To get rid of the "Old" group, just call the droplevels! function:

julia> levels(x)
3-element Vector{String}:
 "Young"
 "Middle"
 "Old"

julia> droplevels!(x)
4-element CategoricalArray{String,1,UInt32}:
 "Young"
 "Young"
 "Middle"
 "Young"

julia> levels(x)
2-element Vector{String}:
 "Young"
 "Middle"

Another solution would have been to call levels!(x, ["Young", "Middle"]) manually. This command is safe too, since it will raise an error when trying to remove levels that are currently used:

julia> levels!(x, ["Young", "Midle"])
ERROR: ArgumentError: cannot remove level "Middle" as it is used at position 3. Change the array element type to Union{String, Missing} using convert if you want to transform some levels to missing values.
[...]

Note that entries in the x array cannot be treated as strings. Instead, they need to be converted to strings using String(x[i]):

julia> lowercase(String(x[3]))
"middle"

julia> replace(String(x[3]), 'M'=>'R')
"Riddle"

Note that the call to String does not reduce performance compared with working with a Vector{String} as it simply returns the string object which is stored by the pool.
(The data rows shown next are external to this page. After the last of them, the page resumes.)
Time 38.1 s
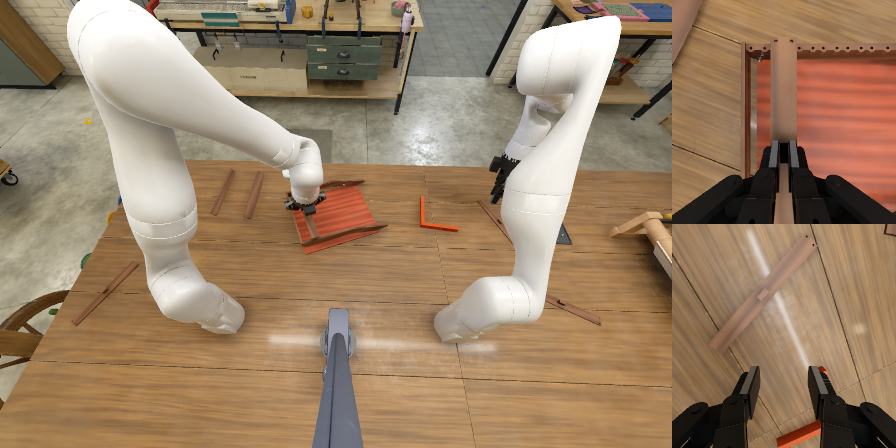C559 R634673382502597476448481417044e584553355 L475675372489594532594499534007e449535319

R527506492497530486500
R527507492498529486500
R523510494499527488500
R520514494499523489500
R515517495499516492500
Integer codes giving the index of each value in the levels can be obtained using the levelcode function:

julia> levelcode(x[1])
1

julia> levelcode.(x)
4-element Vector{Int64}:
 1
 1
 2
 1

Handling Missing Values

The examples above assumed that the data contained no missing values. This is generally not the case for real data. This is where CategoricalArray{Union{T, Missing}} comes into play. It is essentially the categorical-data equivalent of Array{Union{T, Missing}}. It behaves exactly as CategoricalArray{T}, except that when indexed it returns either a CategoricalValue{T} object or missing if the value is missing. See the Julia manual for more information on the Missing type.
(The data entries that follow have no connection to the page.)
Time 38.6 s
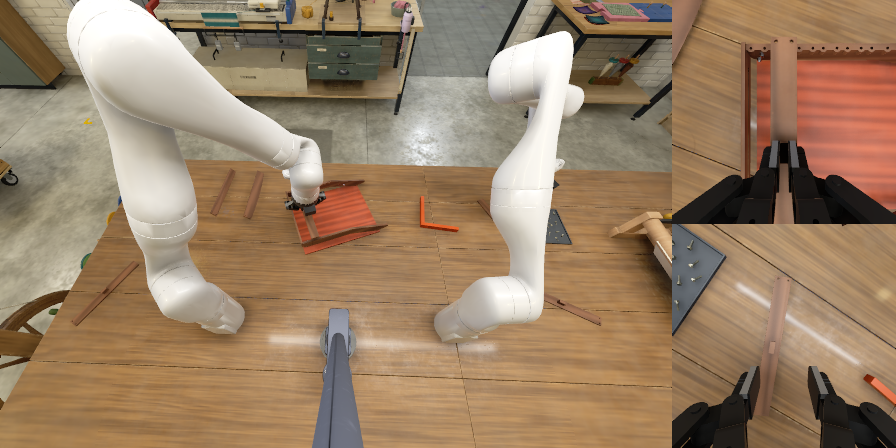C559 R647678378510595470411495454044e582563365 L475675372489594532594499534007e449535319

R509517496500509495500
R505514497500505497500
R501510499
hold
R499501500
Let's adapt the example developed above to support missing values. Since there are no missing values in the input vector, we need to specify that the array should be able to hold either a String or missing:

julia> y = CategoricalArray{Union{Missing, String}}(["Old", "Young", "Middle", "Young"], ordered=true)
4-element CategoricalArray{Union{Missing, String},1,UInt32}:
 "Old"
 "Young"
 "Middle"
 "Young"

Levels still need to be reordered manually:

julia> levels(y)
3-element Vector{String}:
 "Middle"
 "Old"
 "Young"

julia> levels!(y, ["Young", "Middle", "Old"])
4-element CategoricalArray{Union{Missing, String},1,UInt32}:
 "Old"
 "Young"
 "Middle"
 "Young"

At this point, indexing into the array gives exactly the same result

julia> y[1]
CategoricalValue{String, UInt32} "Old" (3/3)

Missing values can be introduced either manually, or by restricting the set of possible levels. Let us imagine this time that we actually do not know the age of the first individual. We can set it to a missing value this way:

julia> y[1] = missing
missing

julia> y
4-element CategoricalArray{Union{Missing, String},1,UInt32}:
 missing
 "Young"
 "Middle"
 "Young"

julia> y[1]
missing

It is also possible to transform all values belonging to some levels into missing values, which gives the same result as above in the present case since we have only one individual in the "Old" group. Let's first restore the original value for the first element, and then set it to missing again using the allowmissing argument to levels!:

julia> y[1] = "Old"
"Old"

julia> y
4-element CategoricalArray{Union{Missing, String},1,UInt32}:
 "Old"
 "Young"
 "Middle"
 "Young"

julia> levels!(y, ["Young", "Middle"]; allowmissing=true)
4-element CategoricalArray{Union{Missing, String},1,UInt32}:
 missing
 "Young"
 "Middle"
 "Young"

Conversely, all missing values can be turned into a "normal" value using replace (or recode, whose syntax is identical for this operation):

julia> replace(y, missing => "missing value")
4-element CategoricalArray{String,1,UInt32}:
 "missing value"
 "Young"
 "Middle"
 "Young"

Note that the returned array no longer allows for missing values (which is usually what is expected). This syntax works for array types other than CategoricalArray.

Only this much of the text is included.